A NOR circuit 37 is provided at the subsequent stage of the inverter 36. The output of the inverter 36 and the drive stage gate signal are inputted to the NOR circuit 37. The output terminal of the NOR circuit 37 is connected to the input terminal of an inverter 38. The output signal of the inverter 38 is supplied to the gate of the fast drive switch 16 as a fast drive switch control signal.

Next, an operation of the fast drive switch control circuit shown in FIG. 5 is described with reference to a waveform timing chart of FIG. 6.

FIG. 6A shows an output signal VDRV_N of the inverter 36 to be inputted to the NOR circuit 37, FIG. 6B shows an output signal VL_A_N of the inverter 41, FIG. 6C shows an output signal VH_A of the VH detecting section, FIG. 6D shows a drive stage gate signal, FIG. 6E shows an output signal of the inverter 38 (a fast drive switch control signal applied from the fast drive switch control circuit 18 to the gate of the fast drive switch 16), and FIG. 6F shows a gate voltage GH of the high-side switching element 11.

The signal VDRV_N is LOW when the gate voltage GH of the high-side switching element 11 is LOW, pMOS2 and pMOS5 are turned on, and nMOS2 and nMOS5 are turned off, in the circuit of FIG. 5. When the drive stage gate signal switches from HIGH to LOW while the signal VDRV_N being one input signal to the NOR circuit 37 is LOW, then the both two inputs to the NOR circuit 37 are both turned to LOW, and the NOR circuit 37 outputs HIGH to the inverter 38. Hence, the output signal (control signal) of the inverter 38 switches from HIGH to LOW as shown in FIG. 6E. Thus, as described above with reference to FIG. 1, both pMOS1 and the fast drive switch 16 are turned on, and positive charge is injected from the power supply line 27 through pMOS1 and the fast drive switch 16 to the gate of the high-side switching element 11. Therefore, the gate voltage GH of the high-side switching element 11 rapidly rises.

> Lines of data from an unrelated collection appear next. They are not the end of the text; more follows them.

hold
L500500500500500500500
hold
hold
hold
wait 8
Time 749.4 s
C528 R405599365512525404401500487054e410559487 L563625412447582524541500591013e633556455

After the rise in the gate voltage GH, when the gate voltage GH exceeds the off-detection threshold VL, then pMOS2 is turned off, nMOS2 is turned on, in the VL detecting section, and VL_A_N switches from LOW to HIGH. Furthermore, when the gate voltage GH exceeds the on-detection threshold VH, then pMOS5 is turned off, nMOS5 is turned on, in the VH detecting section, and VH_A switches from HIGH to LOW.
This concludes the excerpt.